Mecze drużyn, które po pierwszych kolejkach zajmują niskie lokaty w lidze, często oceniane są jako stojące na niskim poziomie widowisko, w którym ciężko spodziewać się hitowych akcji. Osoby, które tak postrzegały jeden z meczów francuskiej Ligue 1, czyli najwyższej piłkarskiej klasy rozgrywkowej w tym kraju.

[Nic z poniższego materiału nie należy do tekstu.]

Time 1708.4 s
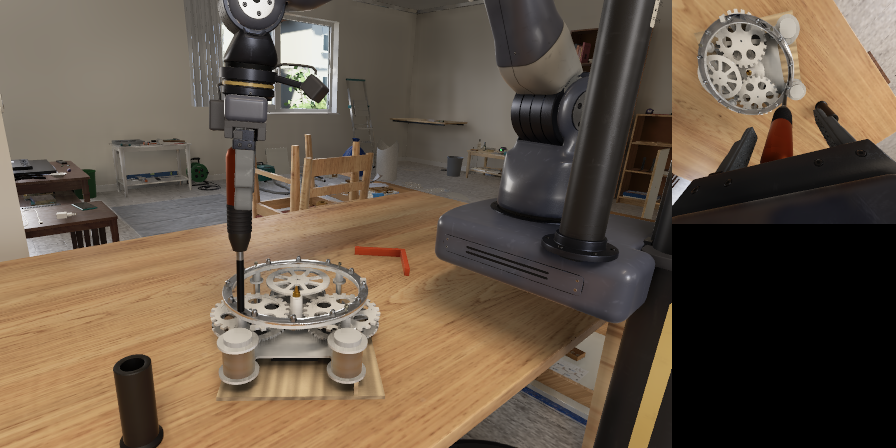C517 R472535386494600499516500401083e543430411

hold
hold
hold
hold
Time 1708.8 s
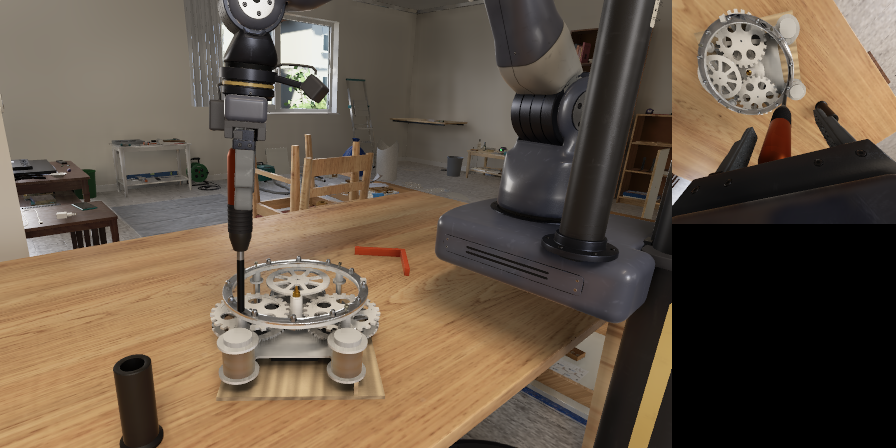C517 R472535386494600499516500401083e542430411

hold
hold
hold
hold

Mowa tu o spotkaniu rozegranym pomiędzy Dijon a Brest w niedzielę 13 września. Po dwóch kolejkach zmagań w ramach rozgrywek Ligue 1 obydwa zespoły miały zerowe dorobek punktowy. W tym meczu zwyciężył zespół gości- Brest, ale największym hitem spotkania, o którym piszą sportowe media w Europie była bramka zdobyta w doliczonym czasie meczu przez Irvina Cardona, który wyjątkowej urody golem ustalił przed ostatnim gwizdkiem sędziego wynik na 0:2.
Strzał oddany przez Cardona, po którym padła bramka w 95. minucie porównywany jest ze scenami, jakie oglądać mogli młodzi ludzie w kreskówce „Kapitan Tsubasa”, stąd też skojarzenia z kosmiczną techniką zdobycia bramki. To co zrobił piłkarz Brestu określane jest również przez niektórych jako coś co raczej obserwować można w grach na konsole niż na prawdziwym boisku. Jednak takie właśnie momenty nadają piłce nożnej wyjątkowego uroku.